Unveiling the gas kinematics at 10 AU scales in high-mass star-forming regions

Milliarcsecond structure of 6.7 GHz methanol masers

¹ INAF – Osservatorio Astrofisico di Arcetri, Largo E. Fermi 5, 50125 Firenze, Italy
e-mail: mosca@arcetri.astro.it
² Max-Planck-Institut für Radioastronomie, Auf dem Hügel 69, 53121 Bonn, Germany
e-mail: asanna@mpifr-bonn.mpg.de
³ European Southern Observatory, Karl-Schwarzschild-Strasse 2, 85748 Garching bei München, Germany
e-mail: cgoddi@eso.org

Received: 29 July 2011
Accepted: 12 September 2011

Abstract

Context. High-mass stars play a prominent role in Galactic evolution, but their formation mechanism is still poorly understood. This lack of knowledge reflects the observational limitations of present instruments, whose angular resolution (at the typical distances of massive protostars) precludes probing circumstellar gas on scales of 1–100 AU, relevant for a detailed investigation of accretion structures and launch/collimation mechanims of outflows in high-mass star formation.

Aims. This work presents a study of the milliarcsecond structure of the 6.7 GHz methanol masers at high-velocity resolution (0.09 km s^-1) in four high-mass star-forming regions: G16.59−0.05, G23.01−0.41, IRAS 20126 + 4104, and AFGL 5142.

Methods. We studied these sources by means of multi-epoch VLBI observations in the 22 GHz water and 6.7 GHz methanol masers, to determine the 3-D gas kinematics within a few thousand AU from the (proto)star. Our results demonstrate the ability of maser emission to trace kinematic structures close to the (proto)star, revealing the presence of fast wide-angle and/or collimated outflows (traced by the H₂O masers), and of rotation and infall (indicated by the CH₃OH masers). The present work exploits the 6.7 GHz maser data collected so far to investigate the milliarcsecond structure of this maser emission at high-velocity resolution.
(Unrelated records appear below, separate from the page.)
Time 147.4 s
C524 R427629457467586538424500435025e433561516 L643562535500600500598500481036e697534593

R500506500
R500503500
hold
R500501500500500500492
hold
Results. Most of the detected 6.7 GHz maser features present an ordered (linear, or arc-like) distribution of maser spots on the plane of the sky, together with a regular variation in the spot LSR velocity (V_LSR) with position. Typical values for the amplitude of the V_LSR gradients (defined in terms of the derivative of the spot V_LSR with position) are found to be 0.1–0.2 km s^-1 mas^-1. In each of the four target sources, the orientation and the amplitude of most of the feature V_LSR gradients remain remarkably stable in time, on timescales of (at least) several years. We also find that the data are consistent with having the V_LSR gradients and proper motion vectors in the same direction on the sky, considered the measurement uncertainties. In three (G16.59 − 0.05, G23.01 − 0.41, and IRAS 20126 + 4104) of the four sources under examination, feature gradients with the best determined (sky-projected) orientation divide into two groups directed approximately perpendicular to each other.

Conclusions. The time persistency, the ordered angular and spatial distribution, and the orientation generally similar to the proper motions, altogether suggest a kinematical interpretation for the origin of the 6.7 GHz maser V_LSR gradients. This work shows that the organized motions (outflow, infall, and rotation) revealed by the (22 GHz water and 6.7 GHz methanol) masers on large scales (~100–1000 AU) also persist to very small (~10 AU) scales. In this context, the present study demonstrates the potentiality of the mas-scale 6.7 GHz maser gradients as a unique tool for investigating the gas kinematics on the smallest accessible scales in proximity to massive (proto)stars.